SAT-041 A META-ANALYSIS OF THE REPRESENTATIVENESS OF RANDOMIZED CONTROLLED TRIAL COHORTS IN END-STAGE KIDNEY DISEASE

Abstract

Systematic differences between patients included in randomized controlled trials (RCTs) and the general patient population may influence the generalizability of RCT findings. Comprehensive national registries of patients with end-stage kidney disease (ESKD) on dialysis provide a unique opportunity to compare trial and real-world patient cohorts. We aimed to determine if participants in large, multicentre dialysis trials were similar to the general dialysis population in terms of age, co-morbidities and mortality rate. Medline, PubMed and the Cochrane Central Register of Controlled Trials were systematically searched from 2007 to 2016. Data sources were published manuscripts, supplementary material and trial registration information. General dialysis population data was derived from US Renal Data System (USRDS). RCTs enrolling only participants on dialysis for ESKD; with ≥100 adult participants from ≥2 sites were included. Abstract screening and data extraction were performed independently by two researchers. Data were pooled using a random-effects model. The primary outcome was difference in mean age between the RCT and USRDS populations. Secondary outcomes included differences in mortality rate and co-morbidities. We identified 189 RCTs, enrolling 80,104 participants. Compared to the 2011 USRDS population, RCT participants were younger (58.9 [95% confidence interval 58.3-59.5] vs 61.2 years; P<0.001), more likely to be male (58.8% [57.5-60.0] vs 55.7%; P<0.001) and to have coronary artery disease (26.7% [22.1-31.4] vs 17.7%; P<0.001) and less likely to have diabetes (40.4% [36.9-43.8] vs 44.2%; P=0.035) or heart failure (19.9 [15.6-24.3] vs 29.8; P<0.001). The mortality rate during trial participation was less than half that of the USRDS population (8.92 [7.85-10.00] vs 18.59 per 100 patient-years; P<0.001).
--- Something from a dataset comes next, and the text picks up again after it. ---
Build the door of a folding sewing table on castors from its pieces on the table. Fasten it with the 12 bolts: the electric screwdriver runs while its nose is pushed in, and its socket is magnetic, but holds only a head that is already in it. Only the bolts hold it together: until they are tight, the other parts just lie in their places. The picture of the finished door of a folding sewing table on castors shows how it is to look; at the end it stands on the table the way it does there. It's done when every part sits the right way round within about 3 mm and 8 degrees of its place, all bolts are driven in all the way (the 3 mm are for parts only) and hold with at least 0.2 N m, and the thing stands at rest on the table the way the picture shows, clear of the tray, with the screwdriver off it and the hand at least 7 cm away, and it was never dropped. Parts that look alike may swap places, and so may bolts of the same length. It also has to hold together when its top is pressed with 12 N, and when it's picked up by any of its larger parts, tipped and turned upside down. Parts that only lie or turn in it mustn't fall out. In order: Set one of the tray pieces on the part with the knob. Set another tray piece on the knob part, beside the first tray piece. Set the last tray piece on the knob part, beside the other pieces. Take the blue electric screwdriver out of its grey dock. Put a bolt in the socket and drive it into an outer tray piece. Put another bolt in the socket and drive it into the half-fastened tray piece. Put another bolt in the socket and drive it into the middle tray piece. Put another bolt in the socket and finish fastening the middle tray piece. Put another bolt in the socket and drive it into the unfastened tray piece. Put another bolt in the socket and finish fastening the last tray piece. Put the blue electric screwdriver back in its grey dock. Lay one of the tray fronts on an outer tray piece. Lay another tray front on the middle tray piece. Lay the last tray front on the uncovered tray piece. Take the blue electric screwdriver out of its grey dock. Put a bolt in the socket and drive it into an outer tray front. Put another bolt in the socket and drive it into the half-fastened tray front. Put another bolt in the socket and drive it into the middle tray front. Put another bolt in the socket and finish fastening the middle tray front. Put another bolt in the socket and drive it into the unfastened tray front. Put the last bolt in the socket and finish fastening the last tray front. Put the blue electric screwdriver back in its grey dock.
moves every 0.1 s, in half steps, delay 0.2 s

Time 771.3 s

The differences in age, mortality and coronary artery disease remained when studies recruiting only from the USA were considered. Diabetes was more common in RCT participants from the USA than in the registry population. Participants in large, multicentre dialysis RCTs are younger, have a different pattern of co-morbidities and a lower mortality rate than the general dialysis population. This finding has implications for the generalization of trial results to the broader patient population and for future trial design.